All the iterative implementations that I have found seem to necessarily be using a tabulation method.
Is dynamic programming an alternative only to recursion, while it is a mandatory solution for iteration?
An iterative implementation of fibonacci that does not use tabulation, memoization, or a swap variable – this code from my answer here on getting hung-up learning functional style.
const append = (xs, x) =>
xs.concat ([x])
const fibseq = n => {
let seq = []
let a = 0
let b = 1
while (n >= 0) {
n = n - 1
seq = append (seq, a)
a = a + b
b = a - b
}
return seq
}
console.log (fibseq (500))
// [ 0, 1, 1, 2, 3, 5, 8, 13, 21, 34, 55, ... ]

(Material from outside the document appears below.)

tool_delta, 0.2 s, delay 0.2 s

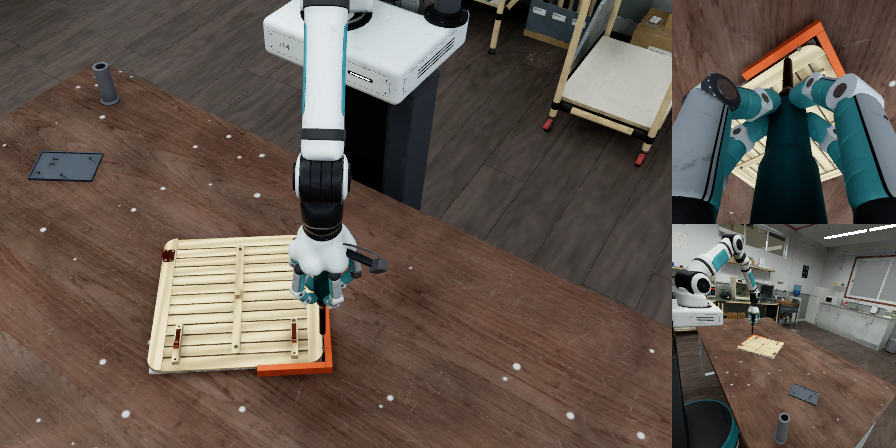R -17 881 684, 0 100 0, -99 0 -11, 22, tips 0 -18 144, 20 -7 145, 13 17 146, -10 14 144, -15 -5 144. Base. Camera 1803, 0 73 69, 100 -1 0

And remember, procedure differs from process – ie, recursive procedures can spawn iterative processes. Below, even though fibseq is defined recursively, the process that it spawns is iterative – again, no tabulation, memoization, or any other made-up terms going on
const recur = (...values) =>
({ type: recur, values })
const loop = f =>
{
let acc = f ()
while (acc && acc.type === recur)
acc = f (...acc.values)
return acc
}
const fibseq = x =>
loop ((n = x, seq = [], a = 0, b = 1) =>
n === 0
? seq.concat ([a])
: recur (n - 1, seq.concat ([a]), a + b, a))
console.time ('loop/recur')
console.log (fibseq (500))
console.timeEnd ('loop/recur')
// [ 0,
// 1,
// 1,
// 2,
// 3,
// 5,
// 8,
// 13,
// 21,
// 34,
// ... 490 more items ]
// loop/recur: 5ms
There is a definition of Fibonacci numbers as a sum of binomial coefficients, which themselves can be calculated iteratively, as a representation of all the compositions of (n-1) from 1s and 2s.
In Haskell, we could write:
-- https://rosettacode.org/wiki/Evaluate_binomial_coefficients#Haskell
Prelude> choose n k = product [k+1..n] `div` product [1..n-k]
Prelude> fib n = sum [(n-k-1) `choose` k | k <- [0..(n-1) `div` 2]]
Prelude> fib 100
354224848179261915075